Frustration with System
Disappointment or anger at immigration processes, bureaucracy, or delays.
Homesickness
Expressions of longing for home country, family, or familiar culture.
Indignation
Moral outrage or ethical disapproval.
Policy Critique
Critical reflection on immigration laws or political decisions.
Racism Experienced
Describing or denouncing racial discrimination.
Resentment
Frustration, bitterness, or feelings of injustice.
Xenophobia or Prejudice
Negative attitudes toward immigrants or minority groups.

Positive polarity

Admiration for Canada
Expressions of praise or admiration for Canadian values, people, or policies.
Belonging
Feeling of community, acceptance, or inclusion.
Civic Optimism
Positive outlook on participating in democracy or civil life.
Empathy
Supportive, understanding, or compassionate sentiment.
Gratitude
Expressions of thankfulness, relief, or appreciation.
Hope
Aspirational or forward-looking optimism.
Hope for Children
Optimism centered on better futures for one's children.
Job Satisfaction
Positive reflections on career opportunities or working conditions.
Solidarity
Support expressed for others facing similar immigration struggles.
Thankfulness for Safety
Gratitude for peace, asylum, or protection.

5. Citing This Dataset

When citing findings derived from this dashboard in academic work, include the following information:

Canadian Immigration YouTube Analytics Dashboard. Data collected 2013–2026 via YouTube Data API v3. Sentiment classified using LLM-assisted thematic coding (25-category scheme). Live dashboard: https://youtubeanalytics.ca/ [Accessed: ].

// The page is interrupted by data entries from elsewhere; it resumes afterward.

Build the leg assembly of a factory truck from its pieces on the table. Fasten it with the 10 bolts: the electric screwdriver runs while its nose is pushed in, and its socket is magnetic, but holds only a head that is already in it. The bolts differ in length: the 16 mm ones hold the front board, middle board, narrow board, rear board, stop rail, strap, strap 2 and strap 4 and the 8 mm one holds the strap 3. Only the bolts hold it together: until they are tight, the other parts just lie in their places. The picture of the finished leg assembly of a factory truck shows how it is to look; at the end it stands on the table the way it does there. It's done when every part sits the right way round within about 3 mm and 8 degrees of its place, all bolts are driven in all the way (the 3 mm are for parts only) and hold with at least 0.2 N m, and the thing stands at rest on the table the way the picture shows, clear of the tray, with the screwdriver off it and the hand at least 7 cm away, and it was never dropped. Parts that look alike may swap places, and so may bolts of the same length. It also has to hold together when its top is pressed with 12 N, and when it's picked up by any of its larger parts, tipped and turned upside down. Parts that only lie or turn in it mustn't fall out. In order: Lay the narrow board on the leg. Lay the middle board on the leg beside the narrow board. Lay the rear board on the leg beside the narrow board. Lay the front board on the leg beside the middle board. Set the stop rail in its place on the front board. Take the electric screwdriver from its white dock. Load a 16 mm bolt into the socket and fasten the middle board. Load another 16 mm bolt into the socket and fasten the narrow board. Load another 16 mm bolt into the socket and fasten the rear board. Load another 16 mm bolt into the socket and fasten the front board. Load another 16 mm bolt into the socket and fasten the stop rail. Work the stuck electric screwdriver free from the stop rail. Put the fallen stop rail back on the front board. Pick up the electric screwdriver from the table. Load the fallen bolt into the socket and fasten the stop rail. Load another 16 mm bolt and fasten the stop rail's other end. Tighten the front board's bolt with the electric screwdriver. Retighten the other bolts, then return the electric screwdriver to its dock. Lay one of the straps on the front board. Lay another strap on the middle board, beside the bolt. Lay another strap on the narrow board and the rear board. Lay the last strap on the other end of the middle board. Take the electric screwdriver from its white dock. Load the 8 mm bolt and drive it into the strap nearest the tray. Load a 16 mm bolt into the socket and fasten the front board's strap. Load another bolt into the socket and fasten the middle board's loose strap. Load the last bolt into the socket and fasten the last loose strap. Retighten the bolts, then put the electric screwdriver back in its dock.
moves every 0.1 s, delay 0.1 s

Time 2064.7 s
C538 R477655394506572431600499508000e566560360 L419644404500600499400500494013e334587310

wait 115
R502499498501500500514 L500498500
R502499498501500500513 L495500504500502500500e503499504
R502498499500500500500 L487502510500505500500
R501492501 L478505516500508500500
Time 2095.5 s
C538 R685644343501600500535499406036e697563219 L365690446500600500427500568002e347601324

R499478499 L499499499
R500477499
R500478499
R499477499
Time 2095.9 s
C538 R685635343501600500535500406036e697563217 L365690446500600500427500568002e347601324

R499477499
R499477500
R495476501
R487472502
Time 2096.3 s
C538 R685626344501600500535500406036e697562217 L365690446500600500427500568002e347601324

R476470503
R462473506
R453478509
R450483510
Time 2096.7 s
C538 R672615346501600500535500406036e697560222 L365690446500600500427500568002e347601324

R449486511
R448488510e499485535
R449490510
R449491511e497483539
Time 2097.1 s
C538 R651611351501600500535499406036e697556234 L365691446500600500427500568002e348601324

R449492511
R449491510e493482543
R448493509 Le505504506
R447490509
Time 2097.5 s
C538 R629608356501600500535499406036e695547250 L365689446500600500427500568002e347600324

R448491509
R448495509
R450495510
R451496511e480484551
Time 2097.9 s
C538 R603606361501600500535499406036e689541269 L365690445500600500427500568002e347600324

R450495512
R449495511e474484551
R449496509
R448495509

Note: as an evolving live database, row counts and sentiment distributions will change as new data is ingested. Record the access date and relevant counts (visible on the Overview page) when citing specific statistics.

6. Known Limitations

  • Purposive sample: Channels and videos were chosen via keyword search and channel expansion — this is not a random sample of YouTube content.
  • Geo NLP noise: Place-name extraction uses NLP entity recognition which produces false positives (e.g., "Quran", "West", "Danielle" appear as city entities). Geographic data should be used indicatively, not as precise counts.
  • LLM classification reliability: Category assignments were generated at scale without human validation. Treat as exploratory.
  • comment_llm_labels is empty: The richer per-comment LLM label table (with identity_frame, migration_stage, stance, toxicity) has not yet been populated. These fields are reserved for a future classification run.
  • Platform bias: YouTube comment sections attract particular demographics and discourse styles. Comments are not representative of the general Canadian public.
  • Missing subscriber/view counts: The channels table does not currently store subscriber counts or channel-level view counts — only comment-derived metrics are available.
  • ETL errors: Recent ingestion runs (March 2026) have returned errors. Check the Django Admin ETL log for current pipeline status.